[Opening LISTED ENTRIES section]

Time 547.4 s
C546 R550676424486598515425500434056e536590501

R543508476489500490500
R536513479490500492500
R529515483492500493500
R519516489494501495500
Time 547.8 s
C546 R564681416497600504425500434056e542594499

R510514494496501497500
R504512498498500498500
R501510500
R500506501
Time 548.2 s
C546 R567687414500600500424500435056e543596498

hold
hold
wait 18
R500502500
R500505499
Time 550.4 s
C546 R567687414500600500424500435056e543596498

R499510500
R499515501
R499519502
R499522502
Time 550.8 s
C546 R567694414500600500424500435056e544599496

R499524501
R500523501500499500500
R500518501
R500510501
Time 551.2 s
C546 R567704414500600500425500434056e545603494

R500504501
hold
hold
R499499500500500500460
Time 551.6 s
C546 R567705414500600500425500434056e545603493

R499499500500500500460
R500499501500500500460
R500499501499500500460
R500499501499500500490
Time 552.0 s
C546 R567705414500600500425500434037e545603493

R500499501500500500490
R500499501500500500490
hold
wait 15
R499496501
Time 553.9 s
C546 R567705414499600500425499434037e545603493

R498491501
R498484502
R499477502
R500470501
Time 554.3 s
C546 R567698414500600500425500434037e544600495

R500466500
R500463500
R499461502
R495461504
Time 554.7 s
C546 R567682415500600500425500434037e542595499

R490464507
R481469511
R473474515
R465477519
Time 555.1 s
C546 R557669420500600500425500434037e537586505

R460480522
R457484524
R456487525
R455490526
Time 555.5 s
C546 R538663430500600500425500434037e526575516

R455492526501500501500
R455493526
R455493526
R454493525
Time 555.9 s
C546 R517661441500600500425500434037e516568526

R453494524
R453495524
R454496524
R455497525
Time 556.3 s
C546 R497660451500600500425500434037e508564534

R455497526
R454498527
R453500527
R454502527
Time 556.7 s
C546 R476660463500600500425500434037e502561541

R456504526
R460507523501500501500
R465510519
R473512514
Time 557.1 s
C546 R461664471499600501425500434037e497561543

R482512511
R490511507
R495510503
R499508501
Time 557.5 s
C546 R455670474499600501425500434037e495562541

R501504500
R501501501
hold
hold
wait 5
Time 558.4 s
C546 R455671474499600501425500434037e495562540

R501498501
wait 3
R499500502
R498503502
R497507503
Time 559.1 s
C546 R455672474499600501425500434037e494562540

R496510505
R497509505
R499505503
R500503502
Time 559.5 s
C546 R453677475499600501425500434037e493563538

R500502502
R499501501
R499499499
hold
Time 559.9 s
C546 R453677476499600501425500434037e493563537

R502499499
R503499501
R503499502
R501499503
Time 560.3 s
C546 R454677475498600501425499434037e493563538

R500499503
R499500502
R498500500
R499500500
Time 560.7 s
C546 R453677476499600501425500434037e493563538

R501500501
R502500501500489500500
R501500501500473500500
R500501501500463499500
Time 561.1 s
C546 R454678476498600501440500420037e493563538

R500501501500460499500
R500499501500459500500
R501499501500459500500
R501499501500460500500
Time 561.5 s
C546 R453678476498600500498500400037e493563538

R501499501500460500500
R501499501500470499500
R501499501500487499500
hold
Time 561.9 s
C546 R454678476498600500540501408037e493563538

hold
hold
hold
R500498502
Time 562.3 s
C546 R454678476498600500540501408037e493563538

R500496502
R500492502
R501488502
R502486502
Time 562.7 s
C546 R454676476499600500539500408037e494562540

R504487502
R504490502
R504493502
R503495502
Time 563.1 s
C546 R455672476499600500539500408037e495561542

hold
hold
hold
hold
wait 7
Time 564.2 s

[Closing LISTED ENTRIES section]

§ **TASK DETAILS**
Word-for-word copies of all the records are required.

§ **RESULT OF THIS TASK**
Time 547.4 s
C546 R550676424486598515425500434056e536590501

R543508476489500490500
R536513479490500492500
R529515483492500493500
R519516489494501495500
Time 547.8 s
C546 R564681416497600504425500434056e542594499

R510514494496501497500
R504512498498500498500
R501510500
R500506501
Time 548.2 s
C546 R567687414500600500424500435056e543596498

hold
hold
wait 18
R500502500
R500505499
Time 550.4 s
C546 R567687414500600500424500435056e543596498

R499510500
R499515501
R499519502
R499522502
Time 550.8 s
C546 R567694414500600500424500435056e544599496

R499524501
R500523501500499500500
R500518501
R500510501
Time 551.2 s
C546 R567704414500600500425500434056e545603494

R500504501
hold
hold
R499499500500500500460
Time 551.6 s
C546 R567705414500600500425500434056e545603493

R499499500500500500460
R500499501500500500460
R500499501499500500460
R500499501499500500490
Time 552.0 s
C546 R567705414500600500425500434037e545603493

R500499501500500500490
R500499501500500500490
hold
wait 15
R499496501
Time 553.9 s
C546 R567705414499600500425499434037e545603493

R498491501
R498484502
R499477502
R500470501
Time 554.3 s
C546 R567698414500600500425500434037e544600495

R500466500
R500463500
R499461502
R495461504
Time 554.7 s
C546 R567682415500600500425500434037e542595499

R490464507
R481469511
R473474515
R465477519
Time 555.1 s
C546 R557669420500600500425500434037e537586505

R460480522
R457484524
R456487525
R455490526
Time 555.5 s
C546 R538663430500600500425500434037e526575516

R455492526501500501500
R455493526
R455493526
R454493525
Time 555.9 s
C546 R517661441500600500425500434037e516568526

R453494524
R453495524
R454496524
R455497525
Time 556.3 s
C546 R497660451500600500425500434037e508564534

R455497526
R454498527
R453500527
R454502527
Time 556.7 s
C546 R476660463500600500425500434037e502561541

R456504526
R460507523501500501500
R465510519
R473512514
Time 557.1 s
C546 R461664471499600501425500434037e497561543

R482512511
R490511507
R495510503
R499508501
Time 557.5 s
C546 R455670474499600501425500434037e495562541

R501504500
R501501501
hold
hold
wait 5
Time 558.4 s
C546 R455671474499600501425500434037e495562540

R501498501
wait 3
R499500502
R498503502
R497507503
Time 559.1 s
C546 R455672474499600501425500434037e494562540

R496510505
R497509505
R499505503
R500503502
Time 559.5 s
C546 R453677475499600501425500434037e493563538

R500502502
R499501501
R499499499
hold
Time 559.9 s
C546 R453677476499600501425500434037e493563537

R502499499
R503499501
R503499502
R501499503
Time 560.3 s
C546 R454677475498600501425499434037e493563538

R500499503
R499500502
R498500500
R499500500
Time 560.7 s
C546 R453677476499600501425500434037e493563538

R501500501
R502500501500489500500
R501500501500473500500
R500501501500463499500
Time 561.1 s
C546 R454678476498600501440500420037e493563538

R500501501500460499500
R500499501500459500500
R501499501500459500500
R501499501500460500500
Time 561.5 s
C546 R453678476498600500498500400037e493563538

R501499501500460500500
R501499501500470499500
R501499501500487499500
hold
Time 561.9 s
C546 R454678476498600500540501408037e493563538

hold
hold
hold
R500498502
Time 562.3 s
C546 R454678476498600500540501408037e493563538

R500496502
R500492502
R501488502
R502486502
Time 562.7 s
C546 R454676476499600500539500408037e494562540

R504487502
R504490502
R504493502
R503495502
Time 563.1 s
C546 R455672476499600500539500408037e495561542

hold
hold
hold
hold
wait 7
Time 564.2 s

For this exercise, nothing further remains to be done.